Aldatılan, kandırılan bu kentin seçmenlerine karşı samimi olabilmek...

[*] [*] [*] [*]

Her seçimde olduğu gibi yani...

Cumhurbaşkanı Erdoğan gelecek, "evet" havası estirecek, bunlar da havasını atacak!

Üç kuruşluk adamlar...

Bu kentte herkes, Gazipaşa, yani "mecburiyet caddesi"nden geçiyor.

Ama yağmur altında gülenle-ağlayanı ayırabilmek çok zor...

Kimi zaman öyle hikayelere denk geliyoruz ki, insan doğduğuna-doğacağına pişman oluyor.

Bir tarafta zenginlik...

Diğer tarafta korkunç yoksulluk...

Geçen bir anne ile iki küçük evladının çaresizliğine tanık olduk.

Çocuklar yarı aç-yarı tok...

Babayı zaten hiç sormayın.

Birkaç yere telefon ettim.

Aciliyeti ve durumu anlattım.

İmkan varsa halletmeye çalışıyor, olmuyorsa dostlarımıza yönlendiriyoruz.

Üç kişiyi aradım.

"Peynir, zeytin, makarna, yumurta gibi zorunlu ihtiyaçların olduğu 100-150 liralık alışveriş için bir markete yönlendirebilir miyiz?" diye sordum.

Biri, Oda Başkanı...

Durak durak geziyor.

Biri, mirasyedi hava-cıva...

Belediye başkan adaylığına oynuyor.

Biri, zengin züppe...

Tuvalete gitse, dolarla siler!

İnanın üçü de, o iki küçük çocuktan daha aç çıktı.

Yeminle utandım.

Dördüncü kişiyi aradım.

İsminin yazılmasını istemeyeceği için yazmayayım.
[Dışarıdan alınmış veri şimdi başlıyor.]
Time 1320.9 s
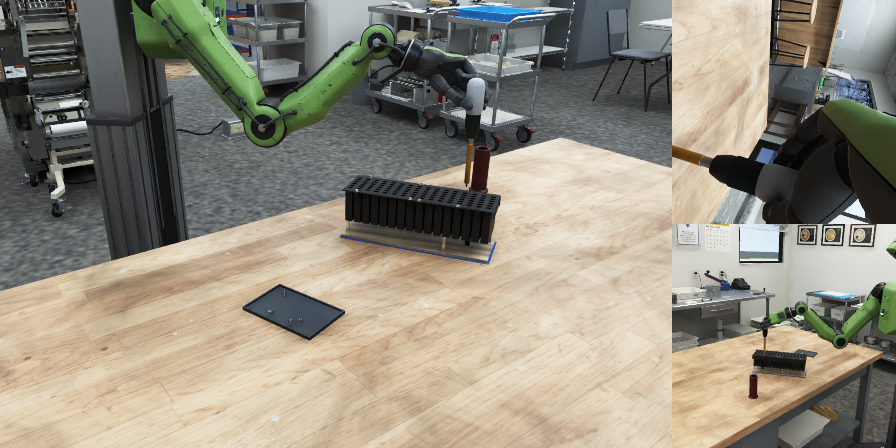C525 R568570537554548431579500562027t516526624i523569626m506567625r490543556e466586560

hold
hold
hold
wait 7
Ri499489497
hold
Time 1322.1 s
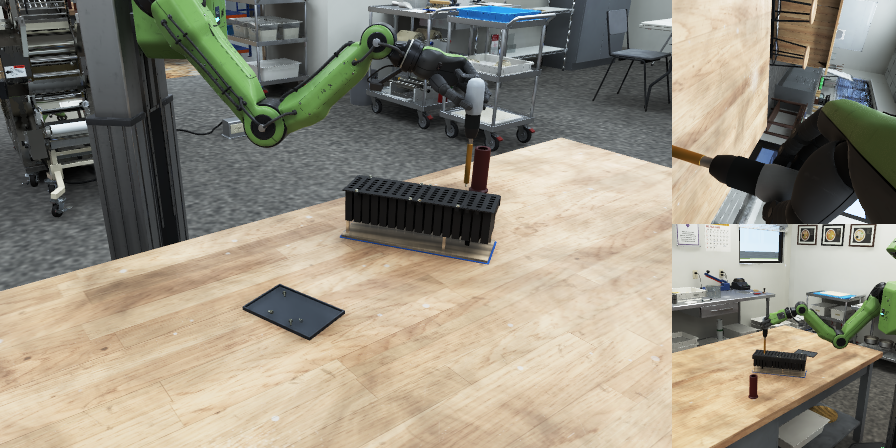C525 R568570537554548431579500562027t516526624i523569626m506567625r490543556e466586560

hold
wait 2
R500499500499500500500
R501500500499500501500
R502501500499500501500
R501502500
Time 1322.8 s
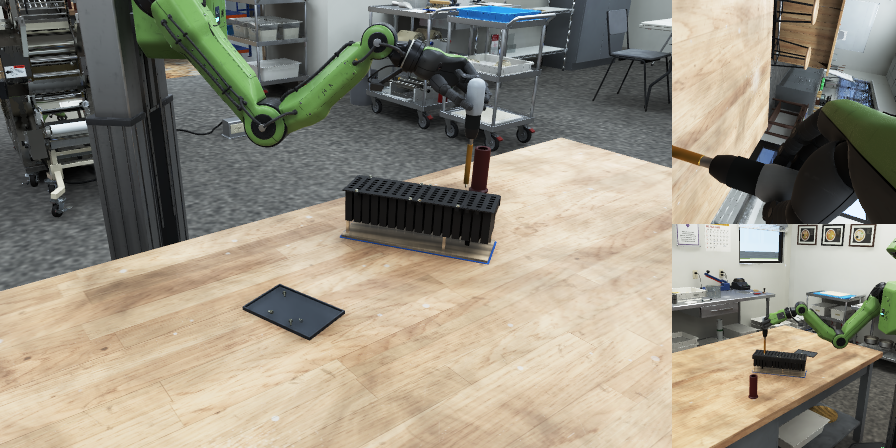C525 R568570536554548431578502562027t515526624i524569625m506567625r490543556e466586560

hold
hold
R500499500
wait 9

"Bizim dükkana gönder, oradan çocuklardan birisi ile göndereyim" dedi.

Bunlar bazen gerçekten iyi oluyor.

Kimin, aslında kaç kuruş olduğunu öğreniyorsunuz.

Bu tipler, bir de üç gün sonra çıkıp iki gariban çocuğu sevindirmenin karşılığında manşetlere çıkmak isterler.

Çünkü öyle alıştırılmışlar!

Yer mi bunları Atilla?

Sağ ol Ali Ağabey...

'Taşraya Bakmak...'

Kitabın adı böyle...

"Taşraya Bakmak"

Şöyle diyor tanıtımında:

"Taşra: Darlık, boğuntu, kasvet, tekdüzelik, kenarda kalmışlık, gerilik, bağnazlık, kavrukluk, güdüklük...

Taşra: Saflık, samimiyet, sıcaklık, sahicilik-otantiklik, sükunet, asudelik...

Buna benzer olumlu-olumsuz klişelerle anılır taşra...

Peki, o klişelerin ötesinde ne var?

Taşraya bu gözle bakmayı, taşra gerçekliğini ve taşra imgesini sorgulamayı deneyen yazılar var bu kitapta...

Özellikle de Türkiye'deki taşra deneyimlerine bakan yazılar: Taşrada okur-yazar olma, kadın olma, solcu olma hallerine...

Edebiyatta, şiirde taşraya... Taşranın (taşraların) tarihsel, toplumsal dönüşüm sürecine...

Elias Canetti'nin 'İnsanın Taşrası' kitabından ilhamla söylersek: Taşraya bakmak, insanın kendi içine bakmasıdır biraz!"